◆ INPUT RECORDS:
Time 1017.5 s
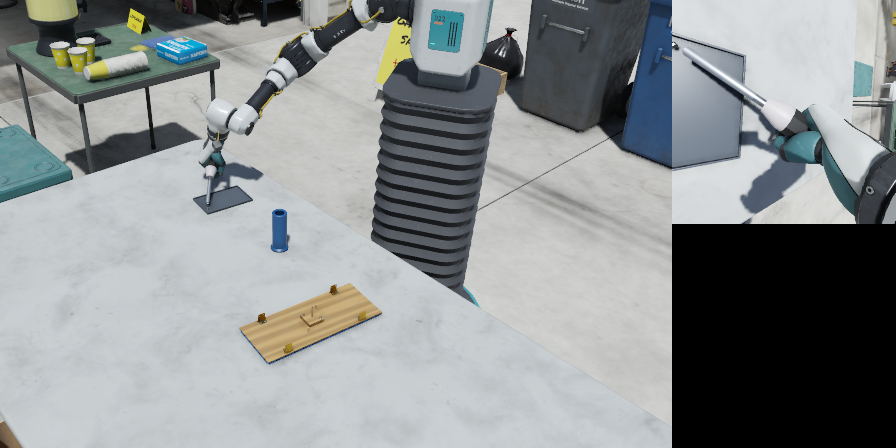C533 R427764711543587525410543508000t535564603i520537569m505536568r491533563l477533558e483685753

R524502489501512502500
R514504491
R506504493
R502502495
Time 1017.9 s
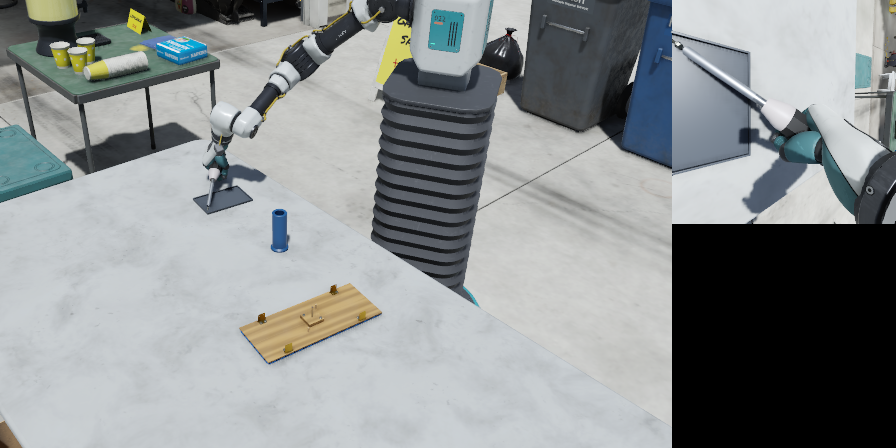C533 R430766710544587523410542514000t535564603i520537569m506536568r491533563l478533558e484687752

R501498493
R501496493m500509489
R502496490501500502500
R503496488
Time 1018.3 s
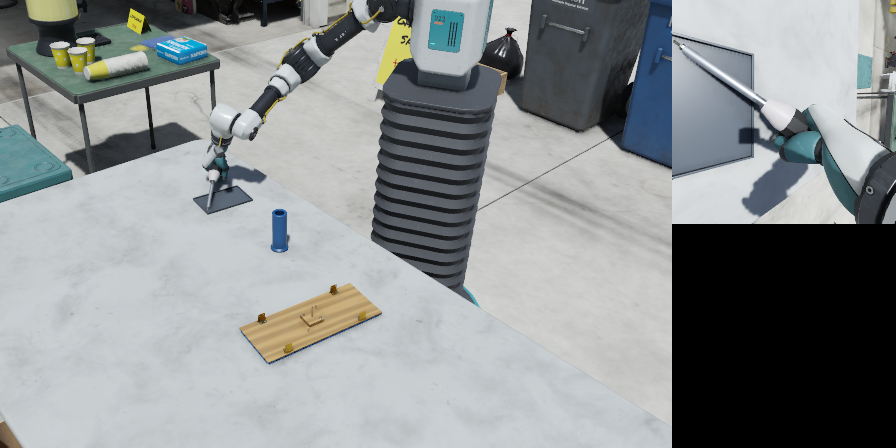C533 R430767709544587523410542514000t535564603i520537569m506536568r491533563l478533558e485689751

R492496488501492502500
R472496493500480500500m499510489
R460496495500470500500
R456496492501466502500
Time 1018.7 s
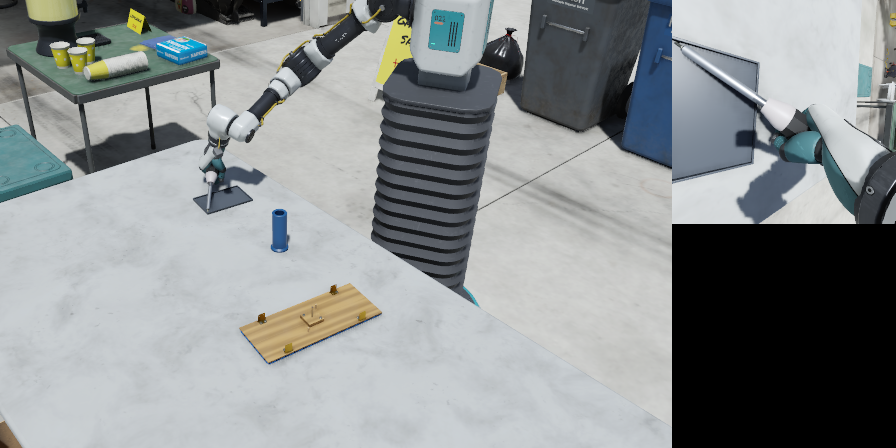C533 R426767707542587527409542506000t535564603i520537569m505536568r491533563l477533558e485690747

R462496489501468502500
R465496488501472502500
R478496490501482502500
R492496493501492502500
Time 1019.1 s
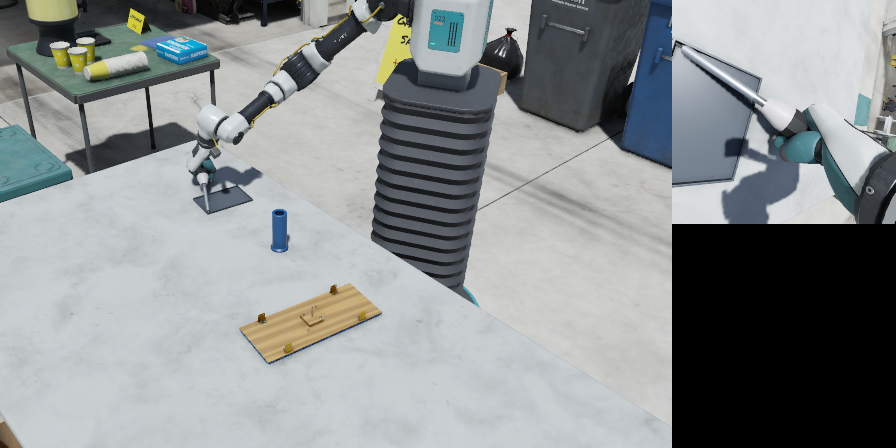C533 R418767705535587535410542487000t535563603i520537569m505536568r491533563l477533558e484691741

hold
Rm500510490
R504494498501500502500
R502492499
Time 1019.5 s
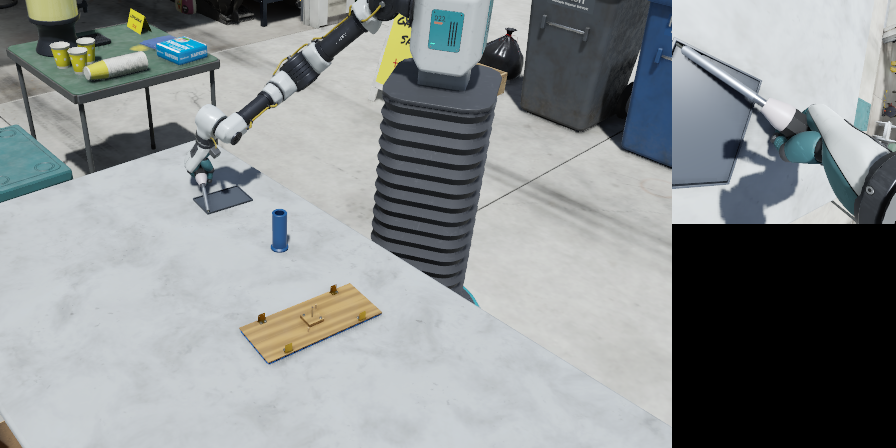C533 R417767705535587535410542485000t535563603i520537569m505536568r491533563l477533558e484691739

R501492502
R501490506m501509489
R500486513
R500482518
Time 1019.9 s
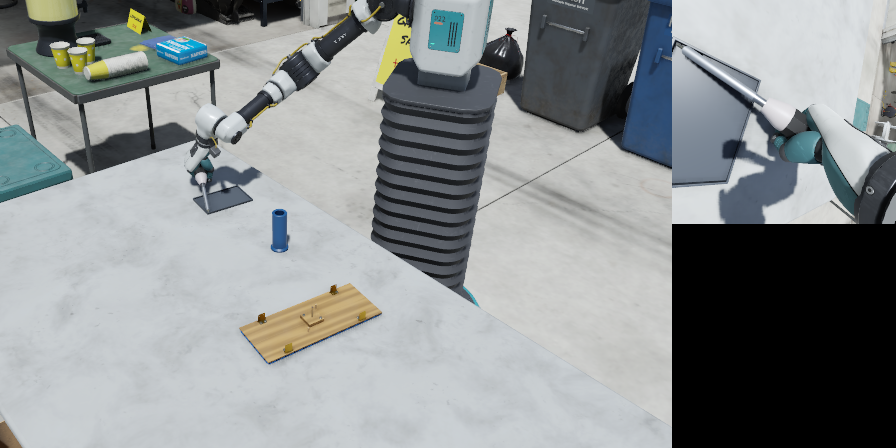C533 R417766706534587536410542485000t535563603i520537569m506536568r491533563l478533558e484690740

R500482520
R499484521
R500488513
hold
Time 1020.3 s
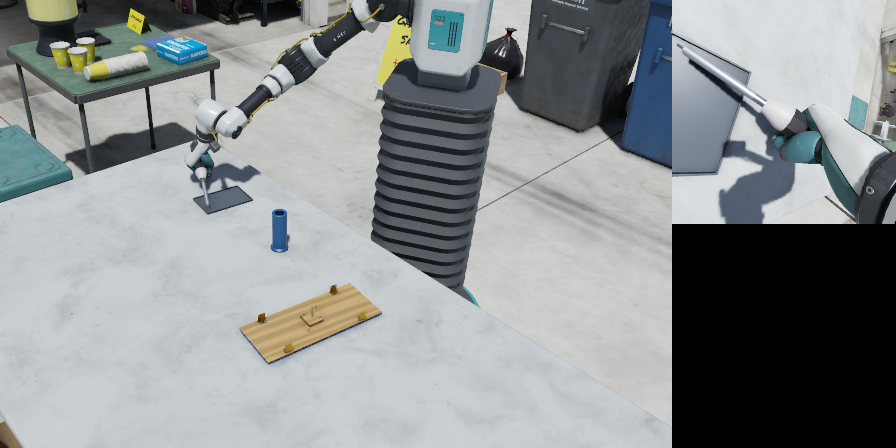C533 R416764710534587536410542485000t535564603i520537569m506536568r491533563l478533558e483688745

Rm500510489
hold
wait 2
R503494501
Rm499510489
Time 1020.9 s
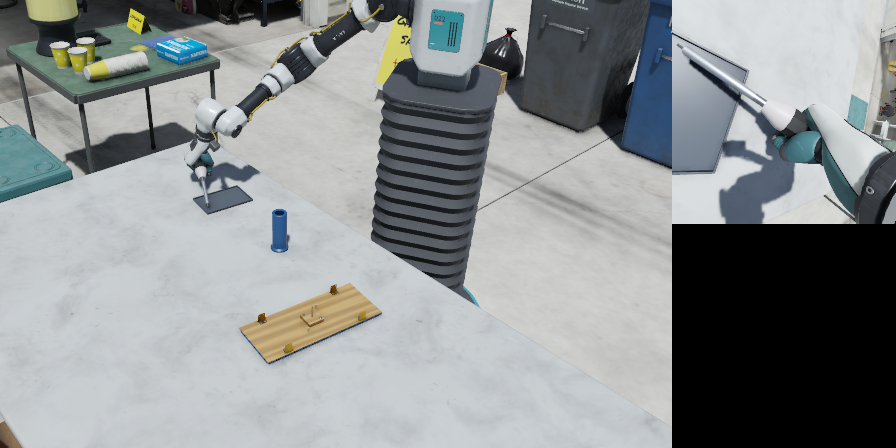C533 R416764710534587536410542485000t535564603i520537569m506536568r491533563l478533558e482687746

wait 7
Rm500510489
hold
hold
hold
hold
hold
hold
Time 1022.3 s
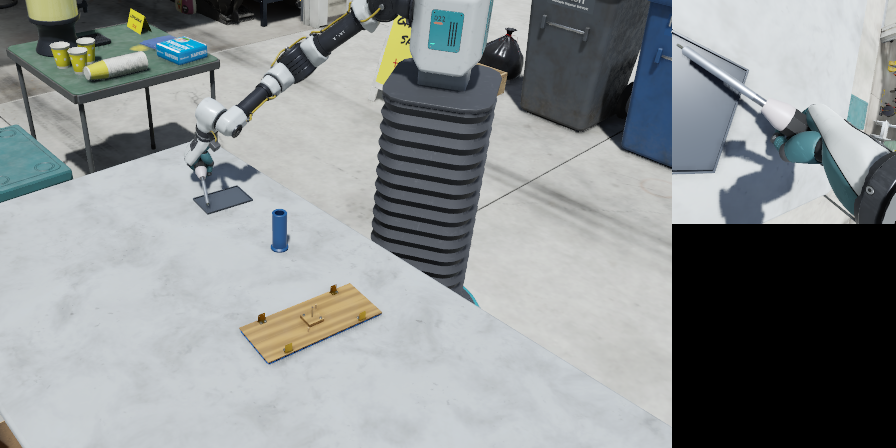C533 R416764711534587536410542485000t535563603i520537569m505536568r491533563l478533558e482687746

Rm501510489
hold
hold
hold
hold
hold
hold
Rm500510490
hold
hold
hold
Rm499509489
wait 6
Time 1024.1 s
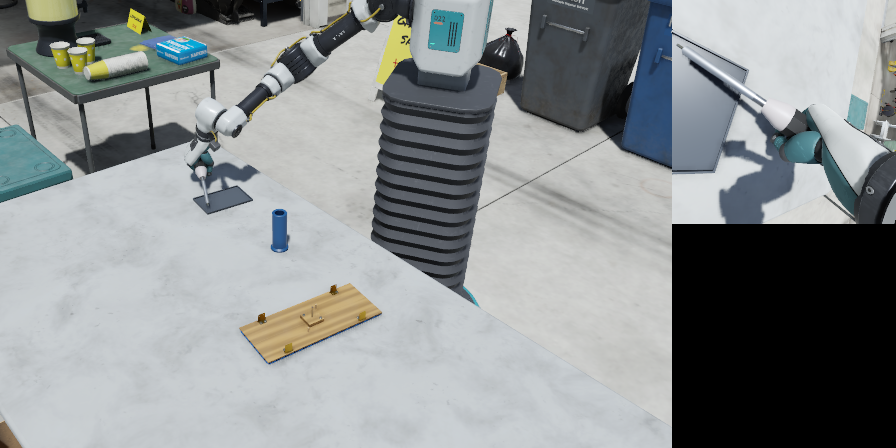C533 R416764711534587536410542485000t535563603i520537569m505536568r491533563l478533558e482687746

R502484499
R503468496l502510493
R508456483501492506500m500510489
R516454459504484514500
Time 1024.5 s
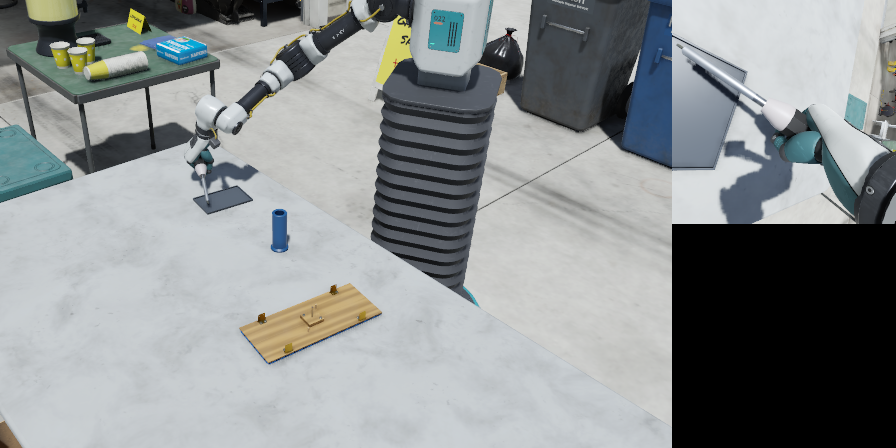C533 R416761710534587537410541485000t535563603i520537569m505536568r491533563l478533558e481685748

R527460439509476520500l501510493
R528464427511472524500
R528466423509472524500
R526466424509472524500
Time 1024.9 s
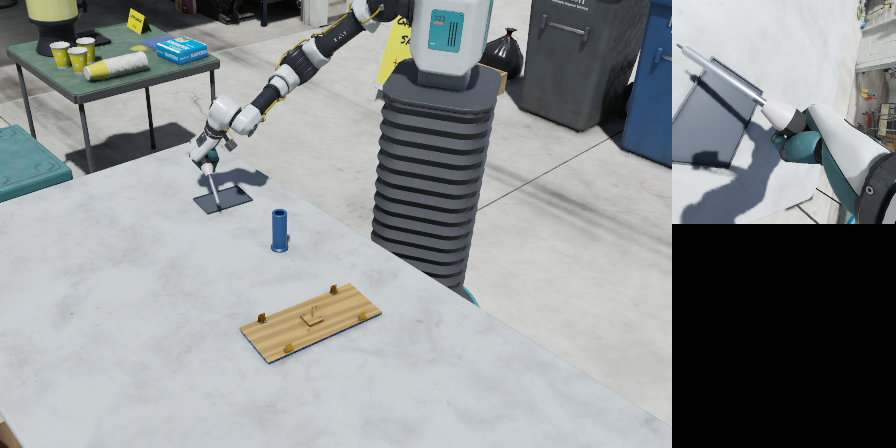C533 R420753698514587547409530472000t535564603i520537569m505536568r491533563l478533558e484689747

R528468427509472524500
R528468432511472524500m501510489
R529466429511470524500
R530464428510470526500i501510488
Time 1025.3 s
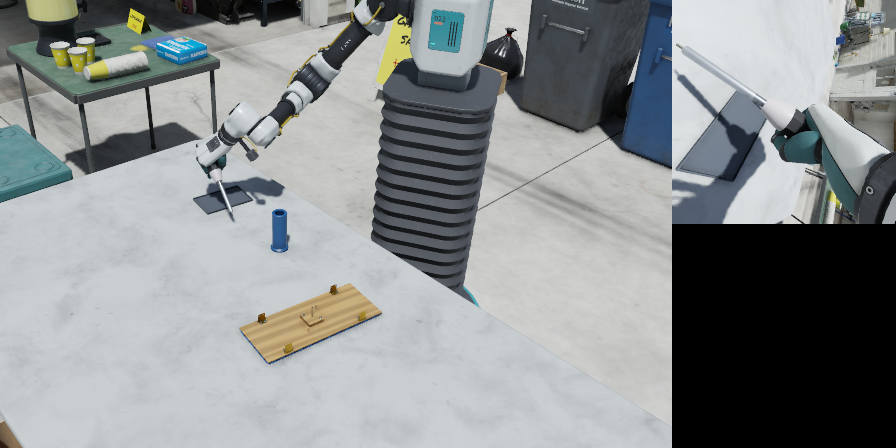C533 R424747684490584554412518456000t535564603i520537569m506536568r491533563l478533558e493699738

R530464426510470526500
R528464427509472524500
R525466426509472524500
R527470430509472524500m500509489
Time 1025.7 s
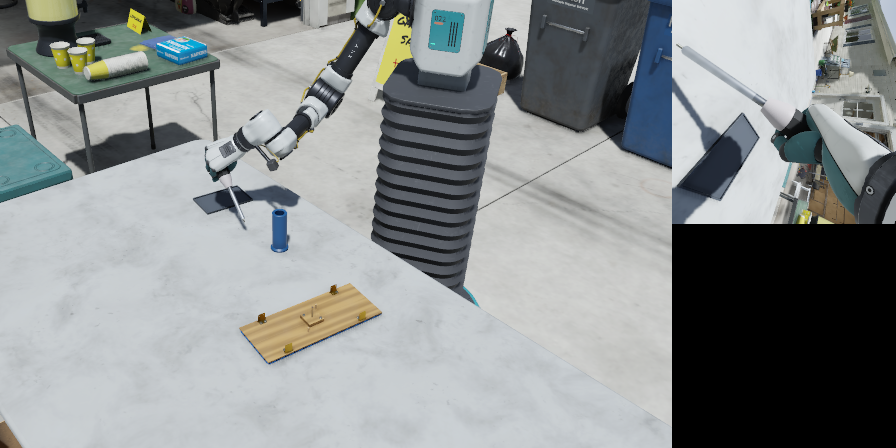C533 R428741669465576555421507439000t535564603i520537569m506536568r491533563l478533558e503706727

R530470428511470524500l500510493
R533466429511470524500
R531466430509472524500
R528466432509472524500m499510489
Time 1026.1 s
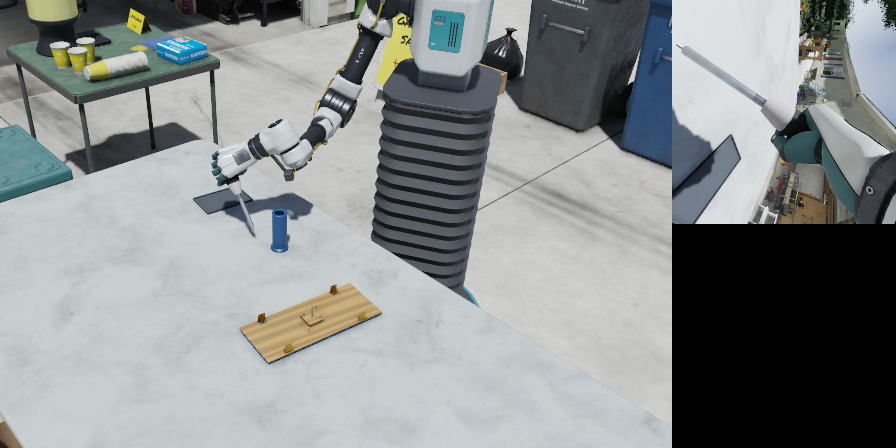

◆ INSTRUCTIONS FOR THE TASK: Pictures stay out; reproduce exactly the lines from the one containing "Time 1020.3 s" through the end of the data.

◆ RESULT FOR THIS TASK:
Time 1020.3 s
C533 R416764710534587536410542485000t535564603i520537569m506536568r491533563l478533558e483688745

Rm500510489
hold
wait 2
R503494501
Rm499510489
Time 1020.9 s
C533 R416764710534587536410542485000t535564603i520537569m506536568r491533563l478533558e482687746

wait 7
Rm500510489
hold
hold
hold
hold
hold
hold
Time 1022.3 s
C533 R416764711534587536410542485000t535563603i520537569m505536568r491533563l478533558e482687746

Rm501510489
hold
hold
hold
hold
hold
hold
Rm500510490
hold
hold
hold
Rm499509489
wait 6
Time 1024.1 s
C533 R416764711534587536410542485000t535563603i520537569m505536568r491533563l478533558e482687746

R502484499
R503468496l502510493
R508456483501492506500m500510489
R516454459504484514500
Time 1024.5 s
C533 R416761710534587537410541485000t535563603i520537569m505536568r491533563l478533558e481685748

R527460439509476520500l501510493
R528464427511472524500
R528466423509472524500
R526466424509472524500
Time 1024.9 s
C533 R420753698514587547409530472000t535564603i520537569m505536568r491533563l478533558e484689747

R528468427509472524500
R528468432511472524500m501510489
R529466429511470524500
R530464428510470526500i501510488
Time 1025.3 s
C533 R424747684490584554412518456000t535564603i520537569m506536568r491533563l478533558e493699738

R530464426510470526500
R528464427509472524500
R525466426509472524500
R527470430509472524500m500509489
Time 1025.7 s
C533 R428741669465576555421507439000t535564603i520537569m506536568r491533563l478533558e503706727

R530470428511470524500l500510493
R533466429511470524500
R531466430509472524500
R528466432509472524500m499510489
Time 1026.1 s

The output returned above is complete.